Já o primeiro-ministro, na sua despedida, à porta do nº 10 de Downing Street, tentou explicar porque insistiu tanto em manter-se no poder, apesar da sua crescente impopularidade. “Pensei que era o meu trabalho, o meu dever e a minha obrigação para com vocês”, explicou. Não que o público britânico concordasse. Na noite em que Javid e Sunak se demitiram, quase 70% dos britânicos exigiam que Johnson saísse do seu posto, mostrava uma sondagem rápida da YouGov, e mesmo entre eleitores conservadores só 33% queriam que este ficasse.
“Quero que saibam quão triste estou de abdicar do melhor trabalho do mundo”, lamentou o primeiro-ministro demissionário. Mas “ninguém é remotamente indispensável”, admitiu.

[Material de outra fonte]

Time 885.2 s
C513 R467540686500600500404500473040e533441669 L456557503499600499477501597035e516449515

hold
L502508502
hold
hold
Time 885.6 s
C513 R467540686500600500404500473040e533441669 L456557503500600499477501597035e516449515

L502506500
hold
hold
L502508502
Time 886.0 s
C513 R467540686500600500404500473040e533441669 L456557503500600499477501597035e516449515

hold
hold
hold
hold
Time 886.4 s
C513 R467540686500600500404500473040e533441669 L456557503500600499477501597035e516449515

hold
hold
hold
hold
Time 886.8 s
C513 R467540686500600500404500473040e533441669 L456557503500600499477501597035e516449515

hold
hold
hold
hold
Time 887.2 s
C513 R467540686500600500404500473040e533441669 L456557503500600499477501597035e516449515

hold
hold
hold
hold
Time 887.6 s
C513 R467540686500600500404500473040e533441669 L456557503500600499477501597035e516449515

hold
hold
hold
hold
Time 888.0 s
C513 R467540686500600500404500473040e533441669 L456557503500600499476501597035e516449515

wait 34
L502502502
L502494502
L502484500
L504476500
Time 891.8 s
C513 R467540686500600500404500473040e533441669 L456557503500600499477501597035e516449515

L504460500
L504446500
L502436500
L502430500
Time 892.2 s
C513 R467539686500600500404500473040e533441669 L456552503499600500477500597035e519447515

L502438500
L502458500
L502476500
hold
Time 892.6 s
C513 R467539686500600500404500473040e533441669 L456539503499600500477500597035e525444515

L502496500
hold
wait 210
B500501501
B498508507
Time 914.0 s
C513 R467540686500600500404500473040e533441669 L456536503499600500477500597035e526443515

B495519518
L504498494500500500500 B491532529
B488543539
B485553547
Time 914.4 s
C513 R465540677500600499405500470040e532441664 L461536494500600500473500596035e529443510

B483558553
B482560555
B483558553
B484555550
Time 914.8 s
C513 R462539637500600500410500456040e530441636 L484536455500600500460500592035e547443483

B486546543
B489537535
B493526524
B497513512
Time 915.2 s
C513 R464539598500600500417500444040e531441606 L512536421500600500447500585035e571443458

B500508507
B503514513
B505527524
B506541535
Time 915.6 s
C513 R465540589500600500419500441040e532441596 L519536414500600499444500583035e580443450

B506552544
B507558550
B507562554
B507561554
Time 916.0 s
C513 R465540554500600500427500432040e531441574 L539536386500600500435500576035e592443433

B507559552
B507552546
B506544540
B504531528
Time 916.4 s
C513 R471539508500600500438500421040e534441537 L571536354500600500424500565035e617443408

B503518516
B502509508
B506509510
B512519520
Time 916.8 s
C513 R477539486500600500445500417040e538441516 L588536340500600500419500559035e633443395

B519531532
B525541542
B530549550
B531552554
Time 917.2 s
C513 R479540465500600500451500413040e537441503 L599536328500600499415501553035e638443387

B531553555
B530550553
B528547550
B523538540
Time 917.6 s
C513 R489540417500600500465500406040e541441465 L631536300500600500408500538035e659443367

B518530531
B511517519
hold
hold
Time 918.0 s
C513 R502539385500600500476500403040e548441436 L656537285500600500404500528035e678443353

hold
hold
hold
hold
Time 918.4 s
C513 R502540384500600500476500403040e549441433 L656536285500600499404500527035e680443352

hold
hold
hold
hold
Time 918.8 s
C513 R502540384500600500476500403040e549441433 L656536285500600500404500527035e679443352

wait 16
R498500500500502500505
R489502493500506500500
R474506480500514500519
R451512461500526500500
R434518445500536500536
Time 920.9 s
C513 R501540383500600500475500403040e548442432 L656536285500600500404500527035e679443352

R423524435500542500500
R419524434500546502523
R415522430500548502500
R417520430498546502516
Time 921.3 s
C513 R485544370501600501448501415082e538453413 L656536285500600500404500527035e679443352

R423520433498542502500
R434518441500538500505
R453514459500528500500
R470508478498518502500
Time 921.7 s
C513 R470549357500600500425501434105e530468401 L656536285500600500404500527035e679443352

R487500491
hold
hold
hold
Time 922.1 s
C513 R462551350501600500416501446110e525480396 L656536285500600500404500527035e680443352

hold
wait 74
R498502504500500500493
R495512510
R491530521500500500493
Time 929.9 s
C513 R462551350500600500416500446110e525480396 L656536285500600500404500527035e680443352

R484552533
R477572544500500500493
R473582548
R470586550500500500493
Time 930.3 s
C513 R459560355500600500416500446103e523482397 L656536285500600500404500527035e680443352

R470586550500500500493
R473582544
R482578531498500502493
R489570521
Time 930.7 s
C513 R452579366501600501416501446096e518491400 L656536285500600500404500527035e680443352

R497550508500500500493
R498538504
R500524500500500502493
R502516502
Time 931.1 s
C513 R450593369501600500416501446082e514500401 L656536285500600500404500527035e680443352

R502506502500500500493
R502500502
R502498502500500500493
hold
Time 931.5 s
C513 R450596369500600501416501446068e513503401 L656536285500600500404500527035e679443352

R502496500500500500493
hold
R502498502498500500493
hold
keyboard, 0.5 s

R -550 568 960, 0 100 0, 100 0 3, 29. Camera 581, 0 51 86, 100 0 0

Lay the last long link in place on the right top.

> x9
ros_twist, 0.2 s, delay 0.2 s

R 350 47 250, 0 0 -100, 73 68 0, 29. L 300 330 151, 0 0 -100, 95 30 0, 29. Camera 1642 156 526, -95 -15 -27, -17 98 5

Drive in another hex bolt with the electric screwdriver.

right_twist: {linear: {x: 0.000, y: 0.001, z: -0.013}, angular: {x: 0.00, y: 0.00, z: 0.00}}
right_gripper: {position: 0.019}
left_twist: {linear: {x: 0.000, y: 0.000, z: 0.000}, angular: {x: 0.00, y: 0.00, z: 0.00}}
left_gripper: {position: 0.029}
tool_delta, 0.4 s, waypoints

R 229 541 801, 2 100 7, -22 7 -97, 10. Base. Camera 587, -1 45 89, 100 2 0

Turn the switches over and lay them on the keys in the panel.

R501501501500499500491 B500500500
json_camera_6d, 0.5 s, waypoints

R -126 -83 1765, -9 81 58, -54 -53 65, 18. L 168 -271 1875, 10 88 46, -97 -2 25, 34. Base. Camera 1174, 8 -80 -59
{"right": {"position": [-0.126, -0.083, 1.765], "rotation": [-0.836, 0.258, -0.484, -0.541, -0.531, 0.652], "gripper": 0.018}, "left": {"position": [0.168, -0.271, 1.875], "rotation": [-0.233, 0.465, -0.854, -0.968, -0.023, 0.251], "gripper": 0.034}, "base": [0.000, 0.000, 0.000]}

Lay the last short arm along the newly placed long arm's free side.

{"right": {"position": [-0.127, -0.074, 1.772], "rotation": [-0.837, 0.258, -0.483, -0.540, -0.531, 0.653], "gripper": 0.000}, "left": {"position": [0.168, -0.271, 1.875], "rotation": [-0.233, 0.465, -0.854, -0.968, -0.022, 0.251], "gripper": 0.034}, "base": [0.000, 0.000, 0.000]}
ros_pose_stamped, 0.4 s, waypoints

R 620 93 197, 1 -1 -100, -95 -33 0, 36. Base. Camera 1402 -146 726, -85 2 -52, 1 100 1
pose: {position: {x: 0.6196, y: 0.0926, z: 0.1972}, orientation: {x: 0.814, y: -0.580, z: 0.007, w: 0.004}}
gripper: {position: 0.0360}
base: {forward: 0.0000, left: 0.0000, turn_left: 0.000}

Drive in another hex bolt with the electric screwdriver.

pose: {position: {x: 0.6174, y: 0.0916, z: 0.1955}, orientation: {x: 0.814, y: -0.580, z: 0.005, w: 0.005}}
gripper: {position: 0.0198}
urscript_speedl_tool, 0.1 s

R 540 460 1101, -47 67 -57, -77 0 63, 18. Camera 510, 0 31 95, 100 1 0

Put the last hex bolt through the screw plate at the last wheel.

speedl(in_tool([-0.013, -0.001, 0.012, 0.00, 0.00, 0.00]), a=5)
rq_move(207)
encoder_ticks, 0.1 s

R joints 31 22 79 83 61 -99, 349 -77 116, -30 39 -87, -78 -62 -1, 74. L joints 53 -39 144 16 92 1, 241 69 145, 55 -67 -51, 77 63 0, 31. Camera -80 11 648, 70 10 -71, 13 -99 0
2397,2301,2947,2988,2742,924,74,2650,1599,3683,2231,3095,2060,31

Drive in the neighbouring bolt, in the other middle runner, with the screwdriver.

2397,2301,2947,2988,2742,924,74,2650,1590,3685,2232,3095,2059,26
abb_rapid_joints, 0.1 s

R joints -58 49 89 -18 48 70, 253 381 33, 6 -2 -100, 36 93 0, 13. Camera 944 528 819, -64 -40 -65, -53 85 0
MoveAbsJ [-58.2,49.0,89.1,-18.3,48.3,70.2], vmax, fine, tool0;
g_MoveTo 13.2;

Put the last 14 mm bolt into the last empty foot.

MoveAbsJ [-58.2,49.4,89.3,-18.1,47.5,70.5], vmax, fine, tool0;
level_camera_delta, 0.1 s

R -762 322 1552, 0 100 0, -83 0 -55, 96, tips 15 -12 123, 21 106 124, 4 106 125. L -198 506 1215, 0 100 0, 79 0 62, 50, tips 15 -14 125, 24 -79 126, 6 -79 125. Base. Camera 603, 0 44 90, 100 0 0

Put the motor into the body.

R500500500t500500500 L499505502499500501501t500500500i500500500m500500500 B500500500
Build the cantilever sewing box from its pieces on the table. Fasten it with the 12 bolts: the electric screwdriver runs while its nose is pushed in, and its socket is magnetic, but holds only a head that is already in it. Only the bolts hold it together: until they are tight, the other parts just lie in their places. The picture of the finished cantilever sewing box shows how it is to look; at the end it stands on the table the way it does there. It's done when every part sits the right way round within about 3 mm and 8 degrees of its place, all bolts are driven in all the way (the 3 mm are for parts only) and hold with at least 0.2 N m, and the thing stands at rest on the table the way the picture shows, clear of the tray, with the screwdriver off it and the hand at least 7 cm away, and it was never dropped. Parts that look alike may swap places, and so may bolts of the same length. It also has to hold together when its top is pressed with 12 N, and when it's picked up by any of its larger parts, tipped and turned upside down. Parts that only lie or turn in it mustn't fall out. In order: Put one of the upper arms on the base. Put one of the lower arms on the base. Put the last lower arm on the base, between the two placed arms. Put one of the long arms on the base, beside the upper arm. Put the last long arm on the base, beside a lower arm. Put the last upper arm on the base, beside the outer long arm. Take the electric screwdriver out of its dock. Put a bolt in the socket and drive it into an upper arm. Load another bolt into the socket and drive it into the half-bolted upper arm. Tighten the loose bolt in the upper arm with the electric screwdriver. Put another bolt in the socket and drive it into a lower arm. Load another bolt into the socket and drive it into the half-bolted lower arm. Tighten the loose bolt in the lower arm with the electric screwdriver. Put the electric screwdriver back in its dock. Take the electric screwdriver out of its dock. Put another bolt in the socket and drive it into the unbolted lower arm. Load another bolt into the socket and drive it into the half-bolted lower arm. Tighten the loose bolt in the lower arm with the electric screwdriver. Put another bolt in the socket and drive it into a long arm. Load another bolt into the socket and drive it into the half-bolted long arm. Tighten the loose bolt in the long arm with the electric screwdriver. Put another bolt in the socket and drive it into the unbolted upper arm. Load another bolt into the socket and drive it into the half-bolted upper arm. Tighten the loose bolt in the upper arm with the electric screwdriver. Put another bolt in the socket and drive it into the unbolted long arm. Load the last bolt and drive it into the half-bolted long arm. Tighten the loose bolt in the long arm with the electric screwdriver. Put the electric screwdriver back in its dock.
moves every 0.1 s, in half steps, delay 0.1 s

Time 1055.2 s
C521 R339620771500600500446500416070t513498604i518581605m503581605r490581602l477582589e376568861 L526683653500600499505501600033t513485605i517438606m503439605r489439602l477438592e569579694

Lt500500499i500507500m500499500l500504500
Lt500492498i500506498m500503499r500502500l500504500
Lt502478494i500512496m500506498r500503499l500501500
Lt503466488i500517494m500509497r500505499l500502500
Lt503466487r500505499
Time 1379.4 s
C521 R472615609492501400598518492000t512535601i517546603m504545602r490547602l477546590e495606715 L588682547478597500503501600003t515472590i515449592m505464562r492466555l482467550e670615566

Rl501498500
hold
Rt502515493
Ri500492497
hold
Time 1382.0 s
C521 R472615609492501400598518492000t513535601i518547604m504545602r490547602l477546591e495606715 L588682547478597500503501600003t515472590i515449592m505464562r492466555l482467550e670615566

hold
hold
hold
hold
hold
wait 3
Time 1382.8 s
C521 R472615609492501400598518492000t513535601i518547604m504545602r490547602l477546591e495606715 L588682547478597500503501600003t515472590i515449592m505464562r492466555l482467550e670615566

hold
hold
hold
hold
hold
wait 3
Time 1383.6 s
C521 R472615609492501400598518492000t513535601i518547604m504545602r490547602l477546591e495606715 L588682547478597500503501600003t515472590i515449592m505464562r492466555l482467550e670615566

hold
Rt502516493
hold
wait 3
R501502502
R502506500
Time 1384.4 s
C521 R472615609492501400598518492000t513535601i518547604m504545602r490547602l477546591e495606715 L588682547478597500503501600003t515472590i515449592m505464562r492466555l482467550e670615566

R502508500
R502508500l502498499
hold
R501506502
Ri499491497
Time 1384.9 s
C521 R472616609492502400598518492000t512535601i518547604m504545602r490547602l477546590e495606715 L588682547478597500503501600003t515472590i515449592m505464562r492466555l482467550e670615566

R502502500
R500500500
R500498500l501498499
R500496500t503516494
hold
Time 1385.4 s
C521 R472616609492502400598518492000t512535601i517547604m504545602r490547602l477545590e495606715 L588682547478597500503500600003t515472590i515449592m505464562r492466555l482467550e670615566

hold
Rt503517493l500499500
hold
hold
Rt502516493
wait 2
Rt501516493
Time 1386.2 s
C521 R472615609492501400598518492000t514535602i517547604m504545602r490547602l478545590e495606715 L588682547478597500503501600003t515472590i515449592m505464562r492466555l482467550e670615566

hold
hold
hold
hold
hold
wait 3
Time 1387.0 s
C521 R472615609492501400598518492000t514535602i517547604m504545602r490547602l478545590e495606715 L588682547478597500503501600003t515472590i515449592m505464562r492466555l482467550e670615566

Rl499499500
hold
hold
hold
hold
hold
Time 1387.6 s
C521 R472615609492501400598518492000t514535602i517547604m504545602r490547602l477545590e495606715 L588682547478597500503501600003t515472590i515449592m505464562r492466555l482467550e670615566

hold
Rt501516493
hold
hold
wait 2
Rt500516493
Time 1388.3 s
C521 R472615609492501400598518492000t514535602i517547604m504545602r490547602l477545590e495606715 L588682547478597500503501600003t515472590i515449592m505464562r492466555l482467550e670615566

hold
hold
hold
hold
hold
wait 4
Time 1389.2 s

Agora, já se prepara a corrida para o substituir, tendo Johnson prometido que o processo se deverá iniciar para a semana.
Entre os favoritos a próximo líder dos conservadores – e, dado este ser o partido mais votado, também do Reino Unido – está o próprio Sunak e o ministro da Defesa, Ben Wallace. Outros nomes são dados como possibilidades, incluindo Javid, bem como a Liz Truss, a ministra dos Negócios Estrangeiros, ou o antecessor desta, Jeremy Hunt.
Já em Bruxelas, certamente que muitos respiram de alívio com a saída de Johnson, que ameaçava quebrar o acordo estabelecido quanto ao regime económico da Irlanda do Norte – uma manobra vista como uma tentativa de apaziguar a ala mais eurocética do seu grupo parlamentar – e reabrir as discussões em torno do Brexit. Contudo, talvez seja um alívio momentâneo. Basta olhar para a lista de potenciais sucessores para perceber que, na sua maioria, não têm posições muito distantes do primeiro-ministro demissionário quanto ao assunto.
Talvez onde se vá sentir mais saudades de Johnson, mais do que em Westminster, seja em Kiev. O primeiro-ministro demissionário forjara uma forte relação com Volodymyr Zelensky, mostrando-se um dos mais entusiastas defensores de uma posição dura quanto a Moscovo, tornando o Reino Unido um dos maiores fornecedores de auxílio militar à Ucrânia.
Os críticos de Johnson explicavam esta sua posição como uma forma de distrair o público britânico dos seus escândalos domésticos – tendo este inclusive repetido como era fútil estar preocupado com as festas em Downing Street enquanto a Ucrânia era invadida. No entanto, seja como for, naturalmente que ao Governo ucraniano importava pouco o Partygate, desde que a ajuda chegasse.
“Não temos dúvidas de que o apoio do Reino Unido continuará, mas a sua liderança pessoal e carisma tornaram-no especial”, declarou o Presidente da Ucrânia, dirigindo-se a Johnson. “Todos nós recebemos esta notícia com tristeza”, garantiu.